新型コロナウイルス感染拡大により、沖縄県内の小中高校生が沖縄戦体験者らの話を直接聞く機会が激減している。県教育委員会の調査によると、沖縄戦体験者を含む外部講師らによる平和集会の実施は小中で、感染拡大前の2019年度が複数回答で計305件だったが、感染拡大後の20年度は129件となり、前年度から約6割(176件)減っていた。県立学校の実施校数は19年度61校から20年度12校の約8割(49校)減だった。
感染防止のために人的交流を控えることや、話者の沖縄戦体験者が新型コロナ感染で重症化しやすい高齢者であることも要因とみられる。多くの学校で平和教育が実施される5~6月は、21年度も感染防止のための休校措置で影響を受けている。
沖縄戦体験者らを含む「外部講師による集会」については、複数回答で小学校が19年度208件から20年度79件の129件減、中学校は19年度97件から20年度50件の47件減となった。

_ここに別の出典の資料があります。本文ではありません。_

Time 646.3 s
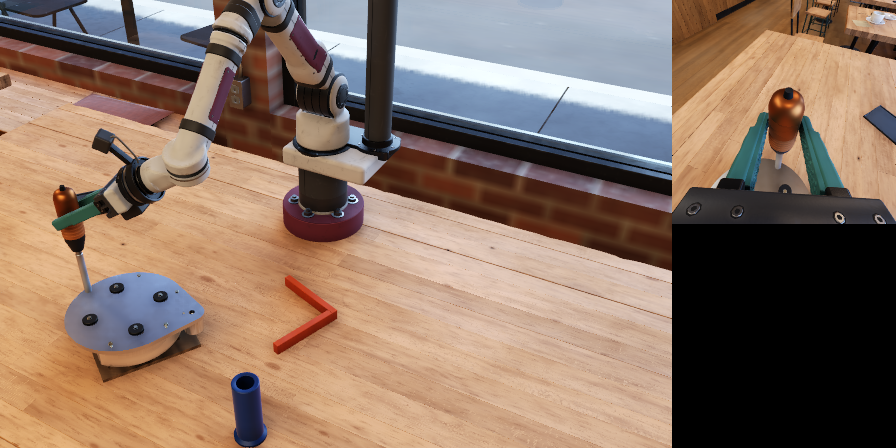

慰霊塔や戦跡を巡る学習の実施を尋ねると、複数回答で小学校が19年度235件から20年度164件と71件減少した。中学校では19年度101件から20年度53件の48件減、県立学校の実施校数は19年度34校から20年度10校の24校減だった。
平和学習の取り組み総数(複数回答)も感染拡大前後で大きく減少した。小学校は19年度1321件から20年度1166件で155件減った。中学校は19年度551件から20年度497件で54件減った。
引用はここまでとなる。